I love SEX AND THE CITY. In all the sexual exploration the four main characters go through, they are searching for something, even if they’re not sure what it is. And when they find it, it’s LOVE. BUT I think it’s dodgy to translate their attitudes to women of the early 19th century. Not that they didn’t have sex–and sometimes outside the rules–and sometimes enjoying it! 🙂 But they were living and loving in a different world, with different stakes.

I admit to having trouble with the Regency heroine who experiments with sex lightly. With the heroine who keeps insisting to herself and everyone else that the hero is a loathesome jerk and the last man on earth she’d ever marry, yet repeatedly has sex with him without ever worrying about social disgrace or pregnancy or destroying her sisters’ chances of making good marriages. Such heroines usually strike me as some combination of needy, confused, selfish or just TSTL.

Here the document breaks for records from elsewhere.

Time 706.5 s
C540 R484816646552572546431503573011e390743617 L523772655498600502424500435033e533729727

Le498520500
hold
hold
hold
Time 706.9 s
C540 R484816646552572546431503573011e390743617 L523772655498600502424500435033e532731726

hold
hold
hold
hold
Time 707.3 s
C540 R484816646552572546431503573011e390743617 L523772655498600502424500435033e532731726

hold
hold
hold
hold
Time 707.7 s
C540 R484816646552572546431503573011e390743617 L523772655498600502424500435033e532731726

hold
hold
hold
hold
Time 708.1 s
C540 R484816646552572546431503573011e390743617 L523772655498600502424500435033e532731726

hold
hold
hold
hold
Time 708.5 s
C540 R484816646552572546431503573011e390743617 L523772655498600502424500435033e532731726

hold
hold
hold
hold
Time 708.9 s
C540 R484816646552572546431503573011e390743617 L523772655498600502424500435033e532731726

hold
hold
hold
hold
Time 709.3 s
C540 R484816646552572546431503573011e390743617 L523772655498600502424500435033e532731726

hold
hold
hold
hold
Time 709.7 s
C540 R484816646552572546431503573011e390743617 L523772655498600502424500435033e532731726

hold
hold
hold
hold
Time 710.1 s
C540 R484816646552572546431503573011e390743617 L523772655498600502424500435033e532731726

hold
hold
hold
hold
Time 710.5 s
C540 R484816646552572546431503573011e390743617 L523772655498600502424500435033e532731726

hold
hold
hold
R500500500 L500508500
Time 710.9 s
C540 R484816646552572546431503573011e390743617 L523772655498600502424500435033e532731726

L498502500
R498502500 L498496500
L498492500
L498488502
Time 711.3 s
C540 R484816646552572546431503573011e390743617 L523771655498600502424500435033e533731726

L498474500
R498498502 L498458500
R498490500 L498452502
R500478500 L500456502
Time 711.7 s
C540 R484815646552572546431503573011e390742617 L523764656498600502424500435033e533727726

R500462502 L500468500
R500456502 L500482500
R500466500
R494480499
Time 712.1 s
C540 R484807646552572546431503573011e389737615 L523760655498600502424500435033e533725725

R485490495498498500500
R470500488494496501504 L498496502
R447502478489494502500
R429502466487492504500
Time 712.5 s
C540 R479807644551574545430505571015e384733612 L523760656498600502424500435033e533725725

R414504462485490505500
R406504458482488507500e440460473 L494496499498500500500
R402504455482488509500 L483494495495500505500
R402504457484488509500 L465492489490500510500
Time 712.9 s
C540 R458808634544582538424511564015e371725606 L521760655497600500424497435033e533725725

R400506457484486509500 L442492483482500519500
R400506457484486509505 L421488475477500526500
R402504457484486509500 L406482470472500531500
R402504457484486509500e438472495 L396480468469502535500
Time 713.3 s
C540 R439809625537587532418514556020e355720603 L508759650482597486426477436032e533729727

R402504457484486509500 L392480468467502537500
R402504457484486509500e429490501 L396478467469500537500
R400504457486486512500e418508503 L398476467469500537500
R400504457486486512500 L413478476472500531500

Yet I love so many sexy Regency era romances.

Things that mitigate the “Lydia Bennet” factor: marriage of convenience, no reputation to lose, supposed infertility (though possibly reversible!), birth control (some forms existed, but it has to make sense that the characters would know about and use it). And emotional commitment.

There’s also this mysterious thing: “heat of the moment”. Sometimes it works for me, sometimes it doesn’t. I’ve written this whole post and I’m still not sure how some authors make me feel that it really is the right moment for the characters to go at it, and why sometimes it just feels too early. Is it just incredibly sensual writing? Or deep enough characterisation that I feel the love even if the characters aren’t fully aware of it?

Maybe part of it is that I want some buildup.

What do you think? When has a heroine gone over from being human and vulnerable to TSTL in matters of sex? What makes “heat of the moment” work, or not? Which authors do you think handle this the best?